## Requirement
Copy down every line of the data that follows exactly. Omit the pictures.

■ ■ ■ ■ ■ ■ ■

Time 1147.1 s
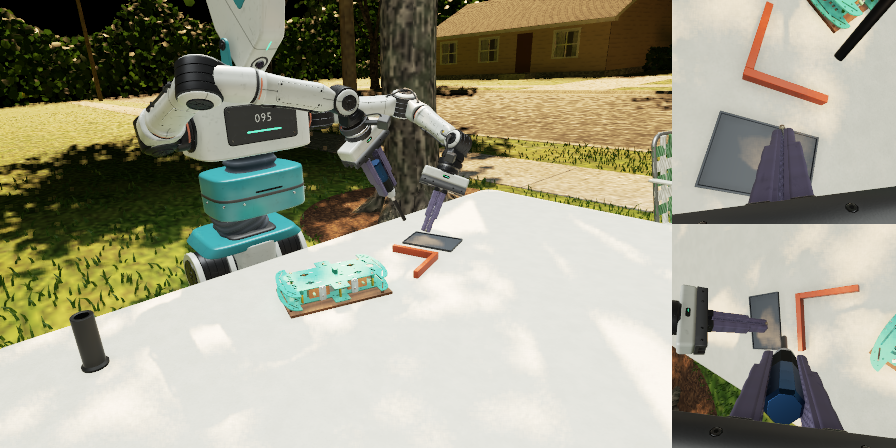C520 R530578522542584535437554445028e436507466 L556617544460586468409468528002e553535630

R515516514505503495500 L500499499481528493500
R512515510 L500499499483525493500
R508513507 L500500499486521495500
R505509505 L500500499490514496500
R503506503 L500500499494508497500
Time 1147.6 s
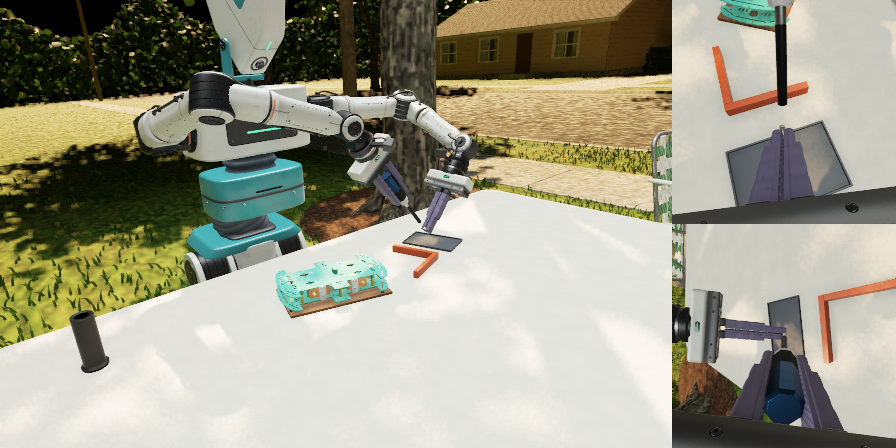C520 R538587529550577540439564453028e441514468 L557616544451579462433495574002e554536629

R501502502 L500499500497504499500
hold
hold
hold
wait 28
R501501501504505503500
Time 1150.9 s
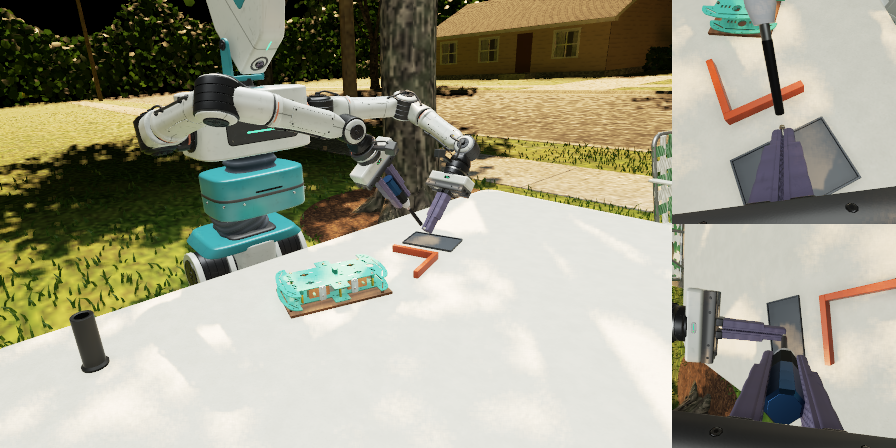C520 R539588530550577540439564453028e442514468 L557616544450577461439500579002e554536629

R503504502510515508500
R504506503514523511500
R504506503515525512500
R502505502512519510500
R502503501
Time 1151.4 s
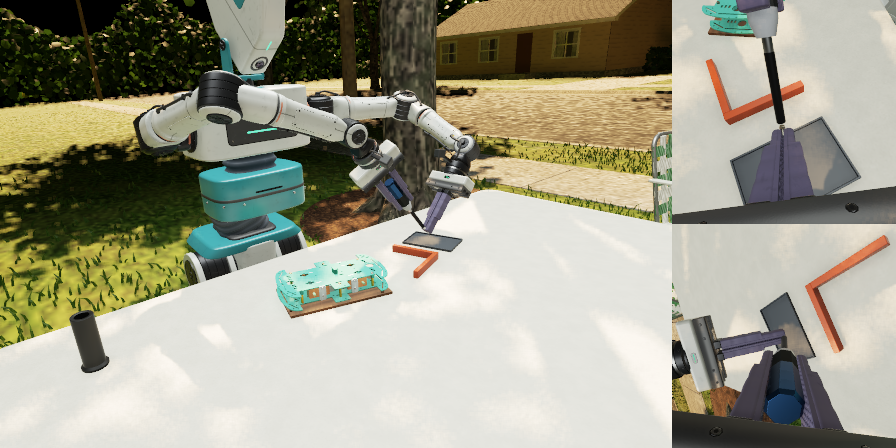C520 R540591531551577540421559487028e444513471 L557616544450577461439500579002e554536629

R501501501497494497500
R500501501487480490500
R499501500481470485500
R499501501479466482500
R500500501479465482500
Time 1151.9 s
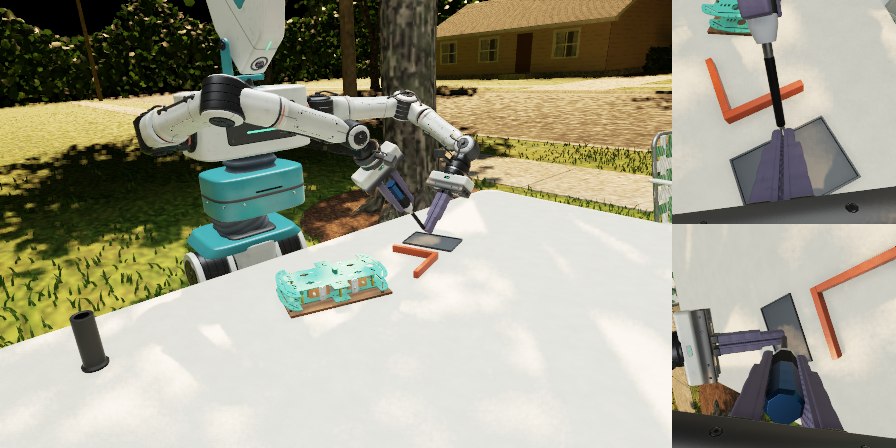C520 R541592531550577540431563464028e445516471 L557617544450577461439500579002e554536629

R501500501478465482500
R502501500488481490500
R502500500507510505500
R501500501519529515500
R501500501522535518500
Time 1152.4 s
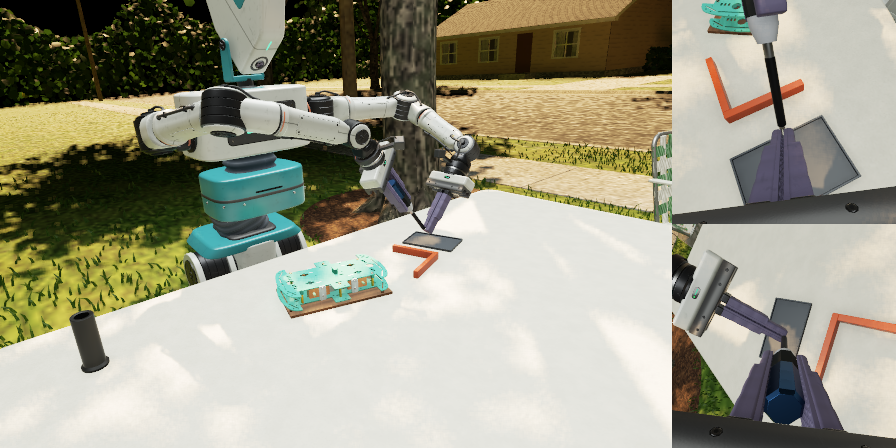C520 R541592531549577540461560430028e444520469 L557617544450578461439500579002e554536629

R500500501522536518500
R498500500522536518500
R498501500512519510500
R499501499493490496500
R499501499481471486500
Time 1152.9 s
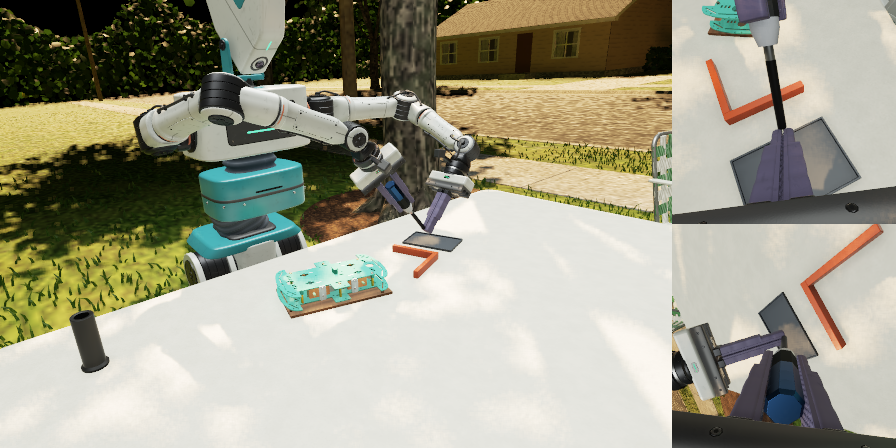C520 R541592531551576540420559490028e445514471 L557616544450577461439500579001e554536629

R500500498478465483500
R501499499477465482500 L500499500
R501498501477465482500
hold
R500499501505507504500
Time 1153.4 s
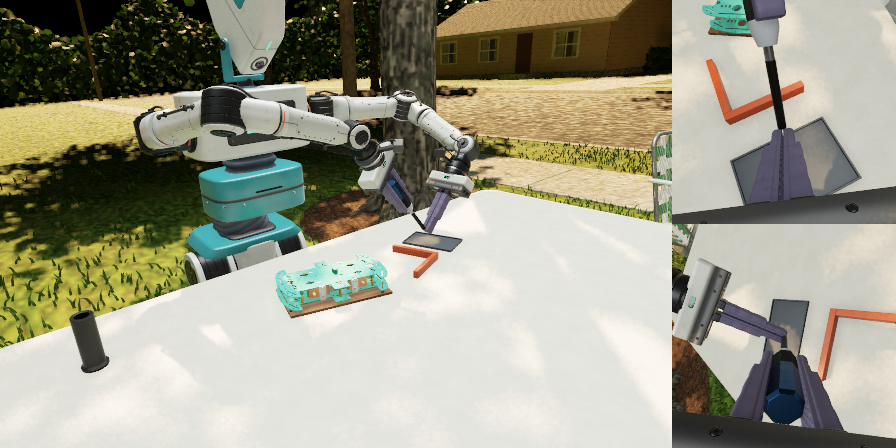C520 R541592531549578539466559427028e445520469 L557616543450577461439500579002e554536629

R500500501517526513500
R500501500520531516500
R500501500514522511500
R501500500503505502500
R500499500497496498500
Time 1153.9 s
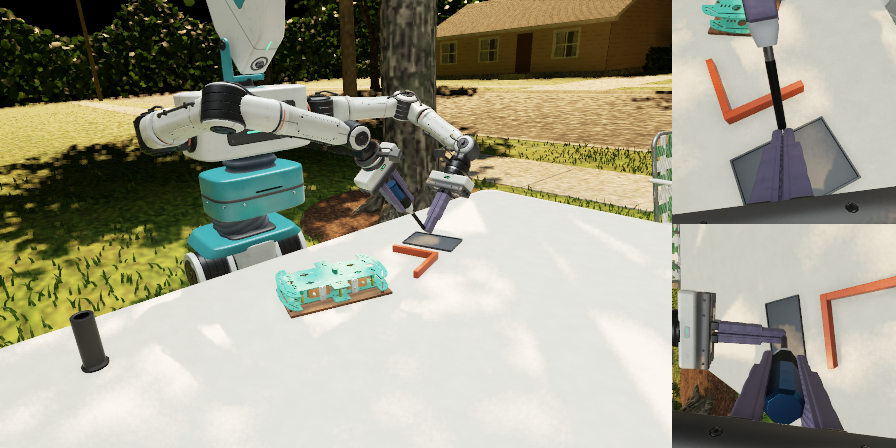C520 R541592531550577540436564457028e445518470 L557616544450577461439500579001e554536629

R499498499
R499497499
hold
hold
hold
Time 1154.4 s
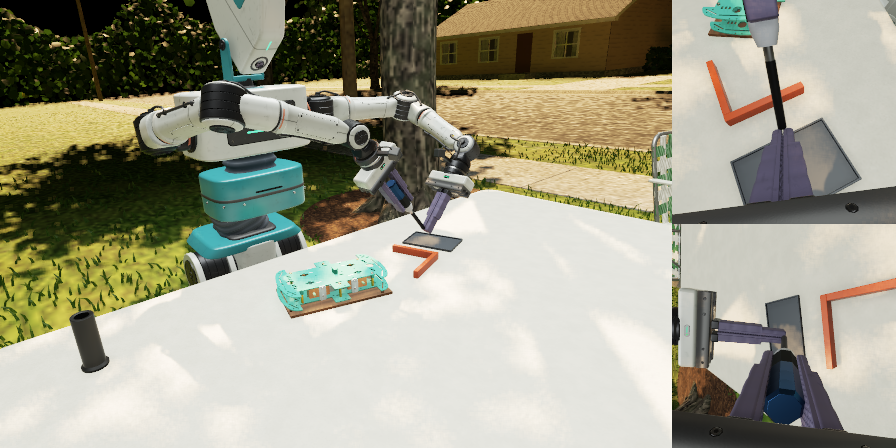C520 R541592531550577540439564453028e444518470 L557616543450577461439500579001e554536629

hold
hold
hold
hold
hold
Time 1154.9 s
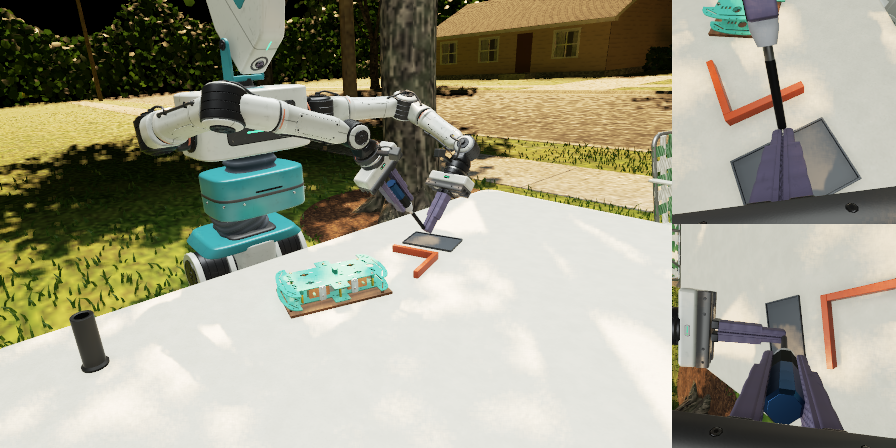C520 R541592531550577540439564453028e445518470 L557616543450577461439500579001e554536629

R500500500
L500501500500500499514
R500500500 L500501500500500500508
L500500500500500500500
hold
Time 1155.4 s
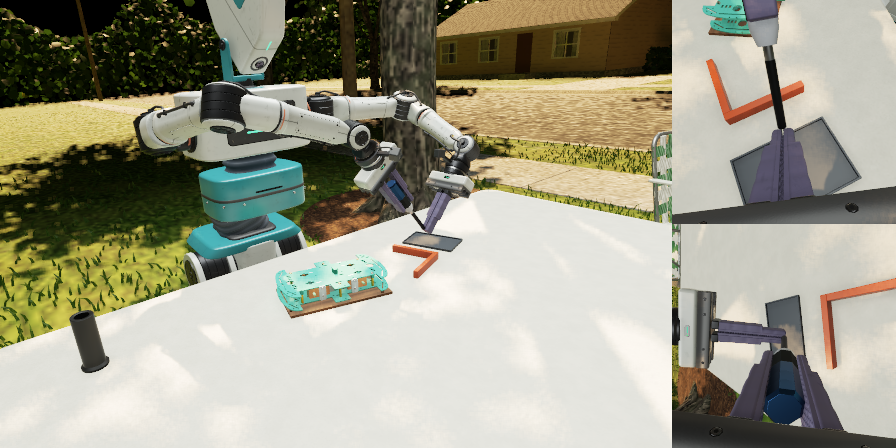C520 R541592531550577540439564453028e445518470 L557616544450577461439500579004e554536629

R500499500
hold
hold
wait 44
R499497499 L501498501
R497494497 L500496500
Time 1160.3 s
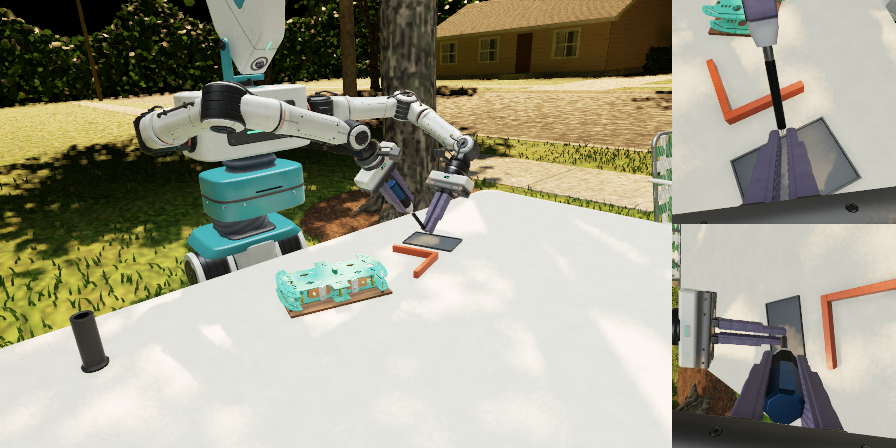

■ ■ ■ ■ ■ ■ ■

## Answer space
Time 1147.1 s
C520 R530578522542584535437554445028e436507466 L556617544460586468409468528002e553535630

R515516514505503495500 L500499499481528493500
R512515510 L500499499483525493500
R508513507 L500500499486521495500
R505509505 L500500499490514496500
R503506503 L500500499494508497500
Time 1147.6 s
C520 R538587529550577540439564453028e441514468 L557616544451579462433495574002e554536629

R501502502 L500499500497504499500
hold
hold
hold
wait 28
R501501501504505503500
Time 1150.9 s
C520 R539588530550577540439564453028e442514468 L557616544450577461439500579002e554536629

R503504502510515508500
R504506503514523511500
R504506503515525512500
R502505502512519510500
R502503501
Time 1151.4 s
C520 R540591531551577540421559487028e444513471 L557616544450577461439500579002e554536629

R501501501497494497500
R500501501487480490500
R499501500481470485500
R499501501479466482500
R500500501479465482500
Time 1151.9 s
C520 R541592531550577540431563464028e445516471 L557617544450577461439500579002e554536629

R501500501478465482500
R502501500488481490500
R502500500507510505500
R501500501519529515500
R501500501522535518500
Time 1152.4 s
C520 R541592531549577540461560430028e444520469 L557617544450578461439500579002e554536629

R500500501522536518500
R498500500522536518500
R498501500512519510500
R499501499493490496500
R499501499481471486500
Time 1152.9 s
C520 R541592531551576540420559490028e445514471 L557616544450577461439500579001e554536629

R500500498478465483500
R501499499477465482500 L500499500
R501498501477465482500
hold
R500499501505507504500
Time 1153.4 s
C520 R541592531549578539466559427028e445520469 L557616543450577461439500579002e554536629

R500500501517526513500
R500501500520531516500
R500501500514522511500
R501500500503505502500
R500499500497496498500
Time 1153.9 s
C520 R541592531550577540436564457028e445518470 L557616544450577461439500579001e554536629

R499498499
R499497499
hold
hold
hold
Time 1154.4 s
C520 R541592531550577540439564453028e444518470 L557616543450577461439500579001e554536629

hold
hold
hold
hold
hold
Time 1154.9 s
C520 R541592531550577540439564453028e445518470 L557616543450577461439500579001e554536629

R500500500
L500501500500500499514
R500500500 L500501500500500500508
L500500500500500500500
hold
Time 1155.4 s
C520 R541592531550577540439564453028e445518470 L557616544450577461439500579004e554536629

R500499500
hold
hold
wait 44
R499497499 L501498501
R497494497 L500496500
Time 1160.3 s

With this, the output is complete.